NCERT Solutions for Class 12 Micro Economics Chapter 2 Theory of Consumer Behaviour

1. What do you mean by the budget of a consumer?

Ans: A consumer's budget is the actual purchasing power with which he or she can buy a set of two commodities, given their prices.

The quantity of Good 1 is measured horizontally, whereas the quantity of Good 2 is measured vertically. Any point that is above or below the straight line, i.e., the budget line, make up the budget set.

2. What is the budget line?

Ans: The budget line depicts all of the bundles that cost the same as the consumer's income. The budget line shows two alternative sets of products that a person can purchase dependent on his or her income and commodities costs.

Let ${\mathrm x}_1$ be the amount of Good 1.

${\mathrm x}_2$ is the amount of Good 2.

While,

${\mathrm p}_1$ be the price of Good 1, and

${\mathrm p}_2$ be the price of Good 2.

${\mathrm p}_1{\mathrm x}_1$ = Total money spent on Good 1.

${\mathrm p}_2{\mathrm x}_2$ = Total money spent on Good 2.

Then, the budget line will be:

${\mathrm p}_1{\mathrm x}_1+{\mathrm p}_2{\mathrm x}_2=\mathrm M$

The consumer pays exactly the same amount for all of the consumption bundles on the budget line.
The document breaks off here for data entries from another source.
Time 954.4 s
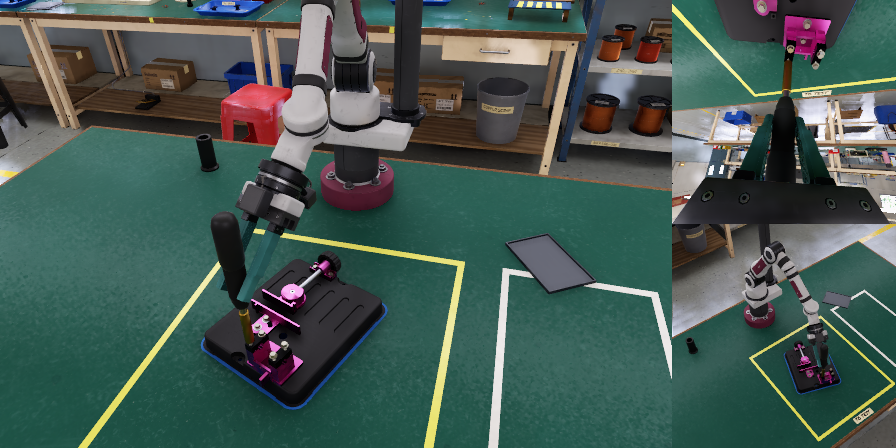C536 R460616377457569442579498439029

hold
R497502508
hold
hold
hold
3. Explain why the budget line is downward sloping?

Ans: The budget line is sloped downward because a consumer may only increase consumption of product 1 by decreasing consumption of Good 2. The consumer has a restricted budget to spend on Goods 1 and 2. 

The budget line's slope is, which denotes the rate of exchange or the rate at $\dfrac{-{\mathrm P}_1}{{\mathrm P}_2}=\dfrac{\triangle{\mathrm x}_2}{\triangle{\mathrm x}_1}$ at which Good 2 can be swapped for Good 1.
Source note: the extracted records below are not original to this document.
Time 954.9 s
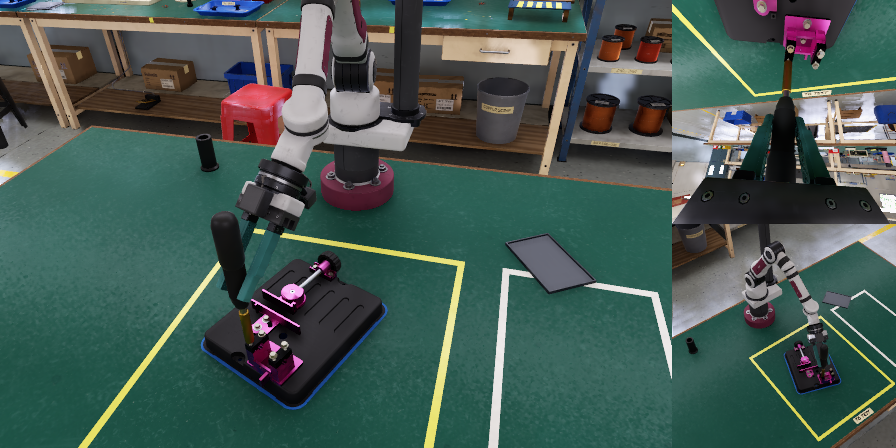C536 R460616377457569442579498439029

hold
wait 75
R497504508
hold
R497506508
4. A consumer wants to consume two goods. The prices of the two goods are Rs 4 and Rs 5 respectively. The consumer’s income is Rs 20.

(i) Write down the equation of the budget line.

Ans: Let ${\mathrm x}_1$ denote Good 1 and

${\mathrm x}_2$ denotes Good 2.

${\mathrm P}_1=\mathrm{Rs}\;4,\;{\mathrm P}_2=\mathrm{Rs}\;5,\;\mathrm M\;=\;\mathrm{Rs}\;20$

${\mathrm P}_1{\mathrm x}_1+{\mathrm P}_2{\mathrm x}_2=\mathrm M$

$4{\mathrm x}_1+5{\mathrm x}_2=20$

Thus, the equation of the budget line is $4{\mathrm x}_1+5{\mathrm x}_2=20.$

(ii) How much of good 1 can the consumer consume if she spends her entire income on that good?

Ans:  If Rs 20 is spent totally on good 1, the amount needed for Good 2 would be zero, i.e. $x_2 = 0$,  because the consumer has no money left to spend on Good 2.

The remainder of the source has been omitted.